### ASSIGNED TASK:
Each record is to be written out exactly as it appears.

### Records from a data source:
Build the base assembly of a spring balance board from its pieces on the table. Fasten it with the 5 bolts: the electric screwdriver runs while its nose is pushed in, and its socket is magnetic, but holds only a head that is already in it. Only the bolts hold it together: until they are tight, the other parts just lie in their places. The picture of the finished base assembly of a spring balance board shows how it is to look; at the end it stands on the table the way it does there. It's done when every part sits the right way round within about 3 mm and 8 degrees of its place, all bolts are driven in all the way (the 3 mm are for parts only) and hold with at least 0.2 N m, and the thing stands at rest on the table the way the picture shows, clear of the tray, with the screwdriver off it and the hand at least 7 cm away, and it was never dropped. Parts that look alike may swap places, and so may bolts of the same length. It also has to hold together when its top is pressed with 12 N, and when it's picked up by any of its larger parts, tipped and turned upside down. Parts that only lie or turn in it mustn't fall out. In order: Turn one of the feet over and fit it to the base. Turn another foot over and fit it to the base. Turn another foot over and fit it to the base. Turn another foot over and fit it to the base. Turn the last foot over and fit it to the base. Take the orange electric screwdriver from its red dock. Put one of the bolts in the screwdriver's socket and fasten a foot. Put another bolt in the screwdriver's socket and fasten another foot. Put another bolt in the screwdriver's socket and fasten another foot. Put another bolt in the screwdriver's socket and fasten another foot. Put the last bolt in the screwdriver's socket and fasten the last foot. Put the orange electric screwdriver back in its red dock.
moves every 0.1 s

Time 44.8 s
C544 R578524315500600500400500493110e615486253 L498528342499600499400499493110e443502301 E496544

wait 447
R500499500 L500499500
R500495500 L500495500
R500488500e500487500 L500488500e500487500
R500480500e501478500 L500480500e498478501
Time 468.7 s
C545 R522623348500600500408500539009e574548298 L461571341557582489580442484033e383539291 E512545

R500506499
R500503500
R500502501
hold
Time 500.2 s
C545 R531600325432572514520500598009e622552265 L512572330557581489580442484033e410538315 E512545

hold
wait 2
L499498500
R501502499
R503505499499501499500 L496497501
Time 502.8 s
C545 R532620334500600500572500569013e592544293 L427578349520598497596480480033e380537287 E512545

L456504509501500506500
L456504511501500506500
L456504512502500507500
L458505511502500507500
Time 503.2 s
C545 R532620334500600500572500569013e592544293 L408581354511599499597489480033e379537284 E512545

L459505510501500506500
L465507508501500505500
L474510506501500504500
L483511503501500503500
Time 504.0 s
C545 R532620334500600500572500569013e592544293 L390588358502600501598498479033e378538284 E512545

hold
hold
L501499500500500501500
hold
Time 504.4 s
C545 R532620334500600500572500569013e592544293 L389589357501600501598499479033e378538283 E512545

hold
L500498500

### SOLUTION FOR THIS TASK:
Build the base assembly of a spring balance board from its pieces on the table. Fasten it with the 5 bolts: the electric screwdriver runs while its nose is pushed in, and its socket is magnetic, but holds only a head that is already in it. Only the bolts hold it together: until they are tight, the other parts just lie in their places. The picture of the finished base assembly of a spring balance board shows how it is to look; at the end it stands on the table the way it does there. It's done when every part sits the right way round within about 3 mm and 8 degrees of its place, all bolts are driven in all the way (the 3 mm are for parts only) and hold with at least 0.2 N m, and the thing stands at rest on the table the way the picture shows, clear of the tray, with the screwdriver off it and the hand at least 7 cm away, and it was never dropped. Parts that look alike may swap places, and so may bolts of the same length. It also has to hold together when its top is pressed with 12 N, and when it's picked up by any of its larger parts, tipped and turned upside down. Parts that only lie or turn in it mustn't fall out. In order: Turn one of the feet over and fit it to the base. Turn another foot over and fit it to the base. Turn another foot over and fit it to the base. Turn another foot over and fit it to the base. Turn the last foot over and fit it to the base. Take the orange electric screwdriver from its red dock. Put one of the bolts in the screwdriver's socket and fasten a foot. Put another bolt in the screwdriver's socket and fasten another foot. Put another bolt in the screwdriver's socket and fasten another foot. Put another bolt in the screwdriver's socket and fasten another foot. Put the last bolt in the screwdriver's socket and fasten the last foot. Put the orange electric screwdriver back in its red dock.
moves every 0.1 s

Time 44.8 s
C544 R578524315500600500400500493110e615486253 L498528342499600499400499493110e443502301 E496544

wait 447
R500499500 L500499500
R500495500 L500495500
R500488500e500487500 L500488500e500487500
R500480500e501478500 L500480500e498478501
Time 468.7 s
C545 R522623348500600500408500539009e574548298 L461571341557582489580442484033e383539291 E512545

R500506499
R500503500
R500502501
hold
Time 500.2 s
C545 R531600325432572514520500598009e622552265 L512572330557581489580442484033e410538315 E512545

hold
wait 2
L499498500
R501502499
R503505499499501499500 L496497501
Time 502.8 s
C545 R532620334500600500572500569013e592544293 L427578349520598497596480480033e380537287 E512545

L456504509501500506500
L456504511501500506500
L456504512502500507500
L458505511502500507500
Time 503.2 s
C545 R532620334500600500572500569013e592544293 L408581354511599499597489480033e379537284 E512545

L459505510501500506500
L465507508501500505500
L474510506501500504500
L483511503501500503500
Time 504.0 s
C545 R532620334500600500572500569013e592544293 L390588358502600501598498479033e378538284 E512545

hold
hold
L501499500500500501500
hold
Time 504.4 s
C545 R532620334500600500572500569013e592544293 L389589357501600501598499479033e378538283 E512545

hold
L500498500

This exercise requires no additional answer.